Любовь и Богу дорога,
И разобьете вы врага.
Говоря о Колчаке, стоит упомянуть еще одну женщину, поэтессу, с которой они едва ли были знакомы, но которая заплатила долгими годами лагерей за преданность его памяти… Наталия Даниловна Ануфриева. Потомица лейб-медика Николая Первого доктора Арендта. Родилась в 1905 г. в Санкт-Петербурге, детские и юношеские годы провела в Крыму. Здесь, вероятно, девочка и встречала, видела адмирала Колчака в бытность его командующим Черноморским флотом.
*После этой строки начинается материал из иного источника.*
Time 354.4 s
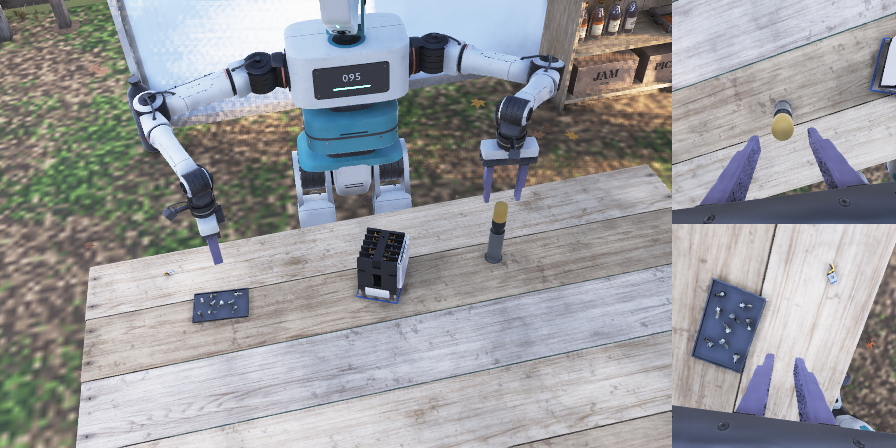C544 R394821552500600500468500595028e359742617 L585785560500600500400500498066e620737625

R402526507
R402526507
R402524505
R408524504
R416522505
Став взрослой, она посвятила ему поэтический цикл из четырех стихотворений, которые имела неосторожность читать друзьям – артистам и литераторам – в 1934 г. Один из слушателей написал донос. В результате поэтесса была арестована и отправлена на Колыму. Однако, своей верности памяти Адмирала Ануфриева не изменила и здесь. В декабре 1941 она написала новое стихотворение, посвященное Колчаку:
Нет страшнее и сладостней плена.
Эту боль приняла и молчу,
И о Божьем рабе убиенном
Я молюсь, зажигая свечу…
Разгорается тихое пламя
Для тебя, для тебя одного!
Это плачет пурга над снегами,
Это скорби моей торжество.
И когда в моем сердце как смута,
Это ты меня кличешь с тоской…
Боже, Боже! Порви эти путы,
Дай душе его вечный покой…
Заключение Наталия Даниловна принимала с христианским смирением. Страшные испытания, выпавшие ей на долю, не ожесточили ее, но обратили к Богу, и в дальнейшем большую часть ее поэтического наследия составили духовные стихи. Но и образ Колчак не отпускал поэтессу. Получив второй срок и, будучи на этот раз отправлена в Казахстан, она вновь обращается к адмиралу:
Земля снегов. Земля ночных рыданий
Над снежным полем стелющихся вьюг.
Изгнанья край. Земля твоих страданий,
Твоих предсмертных одиноких мук.
Четвертый раз живу на этом свете,
В последний путь, должно быть, мне пора!
Трех жизней след - разносит снежный ветер
Лишь угольки погасшего костра…
Но жизнь одну я вспоминаю снова,
Она к твоей приблизилась судьбе,
Она была печальной и суровой
И сладостной, как песня о тебе.
Прошли года, и молодость мелькнула,
И не поднять разбитых на смерть крыл…
Покойный друг, вот я опять вернулась.
Далекий друг… но больше нету сил.
Что впереди? Как долго жить осталось?
О чем опять поет в ночи пурга?
Я знаю лишь, что в мире есть усталость,
Таежный мрак, глубокие снега.
И тяжелы надломленные крылья,
И дальний путь уводит в ночь, в пургу…
Я так устала, Александр Васильич,
Мне кажется, я больше не могу.
Наталия Даниловна смогла вынести все выпавшие ей на долю скорби. Она была освобождена, как и многие узники, после смерти Сталина, затем реабилитирована. Скончалась поэтесса в 1991 г.